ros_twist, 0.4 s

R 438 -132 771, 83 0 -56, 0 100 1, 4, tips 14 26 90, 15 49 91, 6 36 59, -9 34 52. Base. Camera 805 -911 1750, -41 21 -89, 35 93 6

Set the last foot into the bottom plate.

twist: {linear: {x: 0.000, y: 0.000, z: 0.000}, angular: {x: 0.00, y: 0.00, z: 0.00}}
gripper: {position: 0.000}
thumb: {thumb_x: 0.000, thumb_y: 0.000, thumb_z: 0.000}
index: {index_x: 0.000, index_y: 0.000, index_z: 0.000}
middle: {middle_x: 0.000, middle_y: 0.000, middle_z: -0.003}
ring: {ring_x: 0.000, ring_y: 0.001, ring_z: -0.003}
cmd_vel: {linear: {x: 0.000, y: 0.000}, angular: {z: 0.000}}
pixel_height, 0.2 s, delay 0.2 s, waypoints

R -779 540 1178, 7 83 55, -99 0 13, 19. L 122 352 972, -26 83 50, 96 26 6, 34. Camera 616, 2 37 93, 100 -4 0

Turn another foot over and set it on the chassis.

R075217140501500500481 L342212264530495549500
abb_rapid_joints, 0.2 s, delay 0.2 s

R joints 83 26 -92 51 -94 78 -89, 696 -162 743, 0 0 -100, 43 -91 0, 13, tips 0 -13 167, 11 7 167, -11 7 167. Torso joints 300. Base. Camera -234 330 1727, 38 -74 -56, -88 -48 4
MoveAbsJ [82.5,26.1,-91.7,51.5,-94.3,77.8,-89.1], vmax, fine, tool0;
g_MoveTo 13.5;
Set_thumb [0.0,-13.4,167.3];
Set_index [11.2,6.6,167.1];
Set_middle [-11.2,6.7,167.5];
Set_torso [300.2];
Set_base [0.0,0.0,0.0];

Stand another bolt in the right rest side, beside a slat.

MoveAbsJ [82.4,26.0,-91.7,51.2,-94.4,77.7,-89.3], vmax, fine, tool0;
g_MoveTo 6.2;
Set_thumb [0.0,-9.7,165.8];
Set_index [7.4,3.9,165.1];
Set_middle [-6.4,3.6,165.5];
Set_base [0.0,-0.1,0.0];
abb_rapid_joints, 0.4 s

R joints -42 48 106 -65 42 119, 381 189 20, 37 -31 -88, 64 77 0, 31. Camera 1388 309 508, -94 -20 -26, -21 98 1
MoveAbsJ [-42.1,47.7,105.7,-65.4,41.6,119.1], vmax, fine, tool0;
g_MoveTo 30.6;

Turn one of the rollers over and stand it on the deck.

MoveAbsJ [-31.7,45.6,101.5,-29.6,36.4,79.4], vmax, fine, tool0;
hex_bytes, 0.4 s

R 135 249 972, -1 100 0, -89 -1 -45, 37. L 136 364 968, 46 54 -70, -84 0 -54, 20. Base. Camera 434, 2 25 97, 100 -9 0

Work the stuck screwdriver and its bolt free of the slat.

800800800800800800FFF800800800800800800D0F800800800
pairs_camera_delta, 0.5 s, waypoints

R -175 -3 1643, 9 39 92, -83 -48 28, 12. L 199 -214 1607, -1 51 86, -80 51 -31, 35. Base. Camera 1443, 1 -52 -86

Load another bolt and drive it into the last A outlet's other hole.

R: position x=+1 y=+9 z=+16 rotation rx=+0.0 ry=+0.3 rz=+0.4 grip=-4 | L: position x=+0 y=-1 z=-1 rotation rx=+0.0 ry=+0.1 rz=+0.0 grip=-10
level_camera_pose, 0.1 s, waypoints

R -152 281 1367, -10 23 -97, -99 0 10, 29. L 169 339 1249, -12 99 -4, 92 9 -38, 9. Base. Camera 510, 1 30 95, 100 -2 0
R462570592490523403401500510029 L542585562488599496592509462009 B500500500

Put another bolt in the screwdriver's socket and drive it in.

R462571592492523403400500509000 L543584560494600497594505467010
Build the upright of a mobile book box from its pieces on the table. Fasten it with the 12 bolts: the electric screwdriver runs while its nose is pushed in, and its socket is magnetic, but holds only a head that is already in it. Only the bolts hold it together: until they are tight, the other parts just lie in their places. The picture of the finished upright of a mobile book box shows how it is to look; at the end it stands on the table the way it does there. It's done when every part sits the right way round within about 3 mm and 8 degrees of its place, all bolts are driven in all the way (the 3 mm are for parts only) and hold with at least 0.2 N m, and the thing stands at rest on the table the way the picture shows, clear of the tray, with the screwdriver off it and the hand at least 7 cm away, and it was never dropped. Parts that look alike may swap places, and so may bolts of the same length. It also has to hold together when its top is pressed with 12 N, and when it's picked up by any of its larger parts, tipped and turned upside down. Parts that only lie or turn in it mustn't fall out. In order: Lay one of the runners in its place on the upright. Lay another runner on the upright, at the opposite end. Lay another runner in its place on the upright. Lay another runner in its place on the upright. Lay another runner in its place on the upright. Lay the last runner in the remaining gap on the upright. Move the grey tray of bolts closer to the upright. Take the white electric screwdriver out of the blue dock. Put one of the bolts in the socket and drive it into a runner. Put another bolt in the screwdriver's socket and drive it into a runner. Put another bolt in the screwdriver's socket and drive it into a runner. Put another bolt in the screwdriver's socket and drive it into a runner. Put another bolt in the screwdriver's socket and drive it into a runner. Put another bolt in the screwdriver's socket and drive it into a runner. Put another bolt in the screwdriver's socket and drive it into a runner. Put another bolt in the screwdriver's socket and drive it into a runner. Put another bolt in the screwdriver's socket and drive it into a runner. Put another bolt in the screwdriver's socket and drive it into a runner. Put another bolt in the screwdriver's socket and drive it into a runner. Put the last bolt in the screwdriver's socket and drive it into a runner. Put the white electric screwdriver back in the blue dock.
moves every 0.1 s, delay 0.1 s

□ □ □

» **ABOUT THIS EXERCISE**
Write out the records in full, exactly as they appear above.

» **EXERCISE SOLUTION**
ros_twist, 0.4 s

R 438 -132 771, 83 0 -56, 0 100 1, 4, tips 14 26 90, 15 49 91, 6 36 59, -9 34 52. Base. Camera 805 -911 1750, -41 21 -89, 35 93 6

Set the last foot into the bottom plate.

twist: {linear: {x: 0.000, y: 0.000, z: 0.000}, angular: {x: 0.00, y: 0.00, z: 0.00}}
gripper: {position: 0.000}
thumb: {thumb_x: 0.000, thumb_y: 0.000, thumb_z: 0.000}
index: {index_x: 0.000, index_y: 0.000, index_z: 0.000}
middle: {middle_x: 0.000, middle_y: 0.000, middle_z: -0.003}
ring: {ring_x: 0.000, ring_y: 0.001, ring_z: -0.003}
cmd_vel: {linear: {x: 0.000, y: 0.000}, angular: {z: 0.000}}
pixel_height, 0.2 s, delay 0.2 s, waypoints

R -779 540 1178, 7 83 55, -99 0 13, 19. L 122 352 972, -26 83 50, 96 26 6, 34. Camera 616, 2 37 93, 100 -4 0

Turn another foot over and set it on the chassis.

R075217140501500500481 L342212264530495549500
abb_rapid_joints, 0.2 s, delay 0.2 s

R joints 83 26 -92 51 -94 78 -89, 696 -162 743, 0 0 -100, 43 -91 0, 13, tips 0 -13 167, 11 7 167, -11 7 167. Torso joints 300. Base. Camera -234 330 1727, 38 -74 -56, -88 -48 4
MoveAbsJ [82.5,26.1,-91.7,51.5,-94.3,77.8,-89.1], vmax, fine, tool0;
g_MoveTo 13.5;
Set_thumb [0.0,-13.4,167.3];
Set_index [11.2,6.6,167.1];
Set_middle [-11.2,6.7,167.5];
Set_torso [300.2];
Set_base [0.0,0.0,0.0];

Stand another bolt in the right rest side, beside a slat.

MoveAbsJ [82.4,26.0,-91.7,51.2,-94.4,77.7,-89.3], vmax, fine, tool0;
g_MoveTo 6.2;
Set_thumb [0.0,-9.7,165.8];
Set_index [7.4,3.9,165.1];
Set_middle [-6.4,3.6,165.5];
Set_base [0.0,-0.1,0.0];
abb_rapid_joints, 0.4 s

R joints -42 48 106 -65 42 119, 381 189 20, 37 -31 -88, 64 77 0, 31. Camera 1388 309 508, -94 -20 -26, -21 98 1
MoveAbsJ [-42.1,47.7,105.7,-65.4,41.6,119.1], vmax, fine, tool0;
g_MoveTo 30.6;

Turn one of the rollers over and stand it on the deck.

MoveAbsJ [-31.7,45.6,101.5,-29.6,36.4,79.4], vmax, fine, tool0;
hex_bytes, 0.4 s

R 135 249 972, -1 100 0, -89 -1 -45, 37. L 136 364 968, 46 54 -70, -84 0 -54, 20. Base. Camera 434, 2 25 97, 100 -9 0

Work the stuck screwdriver and its bolt free of the slat.

800800800800800800FFF800800800800800800D0F800800800
pairs_camera_delta, 0.5 s, waypoints

R -175 -3 1643, 9 39 92, -83 -48 28, 12. L 199 -214 1607, -1 51 86, -80 51 -31, 35. Base. Camera 1443, 1 -52 -86

Load another bolt and drive it into the last A outlet's other hole.

R: position x=+1 y=+9 z=+16 rotation rx=+0.0 ry=+0.3 rz=+0.4 grip=-4 | L: position x=+0 y=-1 z=-1 rotation rx=+0.0 ry=+0.1 rz=+0.0 grip=-10
level_camera_pose, 0.1 s, waypoints

R -152 281 1367, -10 23 -97, -99 0 10, 29. L 169 339 1249, -12 99 -4, 92 9 -38, 9. Base. Camera 510, 1 30 95, 100 -2 0
R462570592490523403401500510029 L542585562488599496592509462009 B500500500

Put another bolt in the screwdriver's socket and drive it in.

R462571592492523403400500509000 L543584560494600497594505467010
Build the upright of a mobile book box from its pieces on the table. Fasten it with the 12 bolts: the electric screwdriver runs while its nose is pushed in, and its socket is magnetic, but holds only a head that is already in it. Only the bolts hold it together: until they are tight, the other parts just lie in their places. The picture of the finished upright of a mobile book box shows how it is to look; at the end it stands on the table the way it does there. It's done when every part sits the right way round within about 3 mm and 8 degrees of its place, all bolts are driven in all the way (the 3 mm are for parts only) and hold with at least 0.2 N m, and the thing stands at rest on the table the way the picture shows, clear of the tray, with the screwdriver off it and the hand at least 7 cm away, and it was never dropped. Parts that look alike may swap places, and so may bolts of the same length. It also has to hold together when its top is pressed with 12 N, and when it's picked up by any of its larger parts, tipped and turned upside down. Parts that only lie or turn in it mustn't fall out. In order: Lay one of the runners in its place on the upright. Lay another runner on the upright, at the opposite end. Lay another runner in its place on the upright. Lay another runner in its place on the upright. Lay another runner in its place on the upright. Lay the last runner in the remaining gap on the upright. Move the grey tray of bolts closer to the upright. Take the white electric screwdriver out of the blue dock. Put one of the bolts in the socket and drive it into a runner. Put another bolt in the screwdriver's socket and drive it into a runner. Put another bolt in the screwdriver's socket and drive it into a runner. Put another bolt in the screwdriver's socket and drive it into a runner. Put another bolt in the screwdriver's socket and drive it into a runner. Put another bolt in the screwdriver's socket and drive it into a runner. Put another bolt in the screwdriver's socket and drive it into a runner. Put another bolt in the screwdriver's socket and drive it into a runner. Put another bolt in the screwdriver's socket and drive it into a runner. Put another bolt in the screwdriver's socket and drive it into a runner. Put another bolt in the screwdriver's socket and drive it into a runner. Put the last bolt in the screwdriver's socket and drive it into a runner. Put the white electric screwdriver back in the blue dock.
moves every 0.1 s, delay 0.1 s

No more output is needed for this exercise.